First, it reduces the need for hand-built classification logic. Instead of maintaining large rule sets for every possible log format, the system can use the model to map diverse raw signals into a stable internal representation.
Second, it leverages knowledge the model already has. Language models have seen many examples of stack traces, log formats, service names, and operational terminology, which makes them good at identifying likely categories and structure.
Third, it removes a class of infrastructure that often becomes brittle over time. Without this pattern, teams usually end up with fragile log parsers, regex-heavy alerting systems, and inconsistent incident routing behavior. Those systems become increasingly hard to maintain as services and failure modes grow.
Used this way, the language model acts as an operator that converts noisy operational data into a representation the system can reason about.
Why This Is Useful
Representation mapping allows language models to interact with deterministic software systems. Instead of asking the model to solve the entire problem, the system asks the model to perform a translation step.
environment → model → representation → system logic
Once the correct representation exists, deterministic software can take over.

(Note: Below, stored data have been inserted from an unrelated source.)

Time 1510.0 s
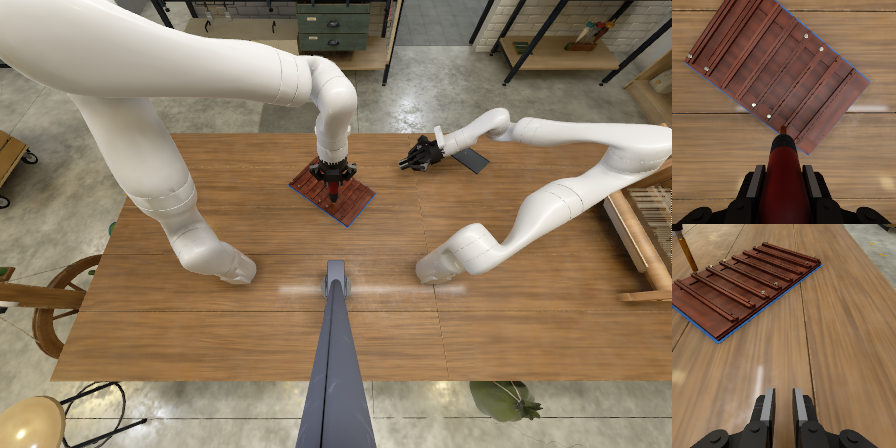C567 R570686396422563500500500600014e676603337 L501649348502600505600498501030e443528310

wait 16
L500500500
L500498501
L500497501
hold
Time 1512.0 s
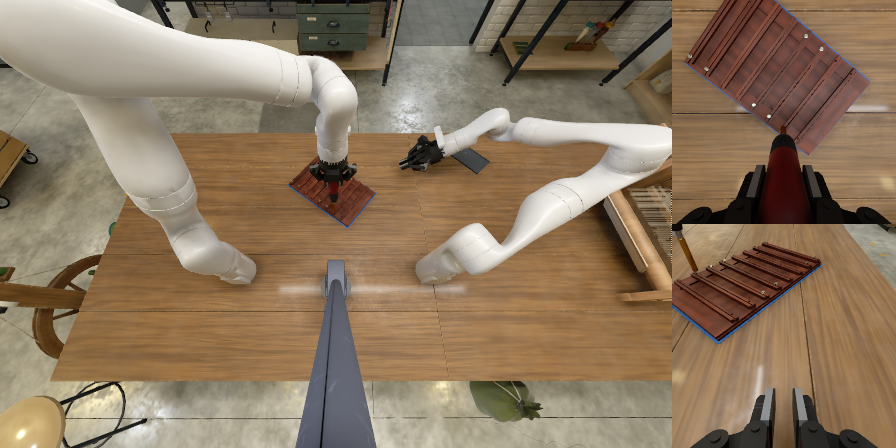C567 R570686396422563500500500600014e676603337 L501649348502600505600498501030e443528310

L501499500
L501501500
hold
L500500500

Representation Mapping vs Domain Operators
Representation mapping and domain operators are closely related but describe different layers of the system.
Domain Operators
Describe the conceptual role of the model inside a system. The model is treated as an operator that transforms one domain into another.
⊙ : A → B
Architectural view
Representation Mapping
Describes what the operator is actually doing. Focuses on the transformation between specific representations.
HTML → spec docs → object logs → state
Implementation view
Relationship to Deterministic Boundaries
Representation mapping produces candidate representations. These representations may still contain errors or inconsistencies. Deterministic boundaries ensure that only valid representations enter the system.
Representation mapping creates structure. Deterministic boundaries verify that structure.
Summary
Representation mapping is the process of transforming information from one representation into another representation that software systems can use.
Language models are particularly well suited for this task because they have learned relationships across many forms of structured and semi-structured data.
Instead of producing final answers, the model acts as a translator between environments and systems.
environment → model → representation → system
Once the representation is correct, deterministic software can take over.